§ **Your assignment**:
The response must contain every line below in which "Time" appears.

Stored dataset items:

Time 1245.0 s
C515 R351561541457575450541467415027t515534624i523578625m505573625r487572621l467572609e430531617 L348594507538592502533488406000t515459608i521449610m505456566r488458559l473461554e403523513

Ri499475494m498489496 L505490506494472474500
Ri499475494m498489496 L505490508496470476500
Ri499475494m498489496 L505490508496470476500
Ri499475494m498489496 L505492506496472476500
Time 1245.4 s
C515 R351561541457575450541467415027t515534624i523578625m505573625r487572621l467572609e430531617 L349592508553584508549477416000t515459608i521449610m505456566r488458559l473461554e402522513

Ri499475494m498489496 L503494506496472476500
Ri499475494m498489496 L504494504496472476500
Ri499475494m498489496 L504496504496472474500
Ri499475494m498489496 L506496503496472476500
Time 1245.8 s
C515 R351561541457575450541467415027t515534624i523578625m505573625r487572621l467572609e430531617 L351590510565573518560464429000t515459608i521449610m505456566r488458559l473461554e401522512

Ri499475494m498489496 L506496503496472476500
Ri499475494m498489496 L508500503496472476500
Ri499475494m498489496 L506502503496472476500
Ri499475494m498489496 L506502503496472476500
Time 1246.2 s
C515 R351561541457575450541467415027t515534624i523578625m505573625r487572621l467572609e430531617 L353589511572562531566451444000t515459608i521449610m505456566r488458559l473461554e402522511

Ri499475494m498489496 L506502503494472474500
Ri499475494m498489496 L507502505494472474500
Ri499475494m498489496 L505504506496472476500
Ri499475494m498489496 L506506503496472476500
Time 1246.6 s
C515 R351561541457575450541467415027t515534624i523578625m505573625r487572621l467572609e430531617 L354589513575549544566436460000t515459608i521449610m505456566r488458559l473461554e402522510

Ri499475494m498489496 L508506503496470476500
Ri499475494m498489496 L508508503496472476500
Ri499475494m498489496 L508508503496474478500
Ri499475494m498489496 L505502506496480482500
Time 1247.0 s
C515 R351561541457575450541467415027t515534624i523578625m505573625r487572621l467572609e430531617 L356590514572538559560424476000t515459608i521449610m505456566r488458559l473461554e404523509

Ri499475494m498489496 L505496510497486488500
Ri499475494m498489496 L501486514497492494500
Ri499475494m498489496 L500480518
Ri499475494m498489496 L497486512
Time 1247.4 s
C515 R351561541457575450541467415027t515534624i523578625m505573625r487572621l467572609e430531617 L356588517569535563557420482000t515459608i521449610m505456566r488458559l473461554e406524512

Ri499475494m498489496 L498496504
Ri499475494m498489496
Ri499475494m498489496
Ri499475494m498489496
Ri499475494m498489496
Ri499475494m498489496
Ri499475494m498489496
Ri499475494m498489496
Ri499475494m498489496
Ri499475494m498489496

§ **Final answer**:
Time 1245.0 s
Time 1245.4 s
Time 1245.8 s
Time 1246.2 s
Time 1246.6 s
Time 1247.0 s
Time 1247.4 s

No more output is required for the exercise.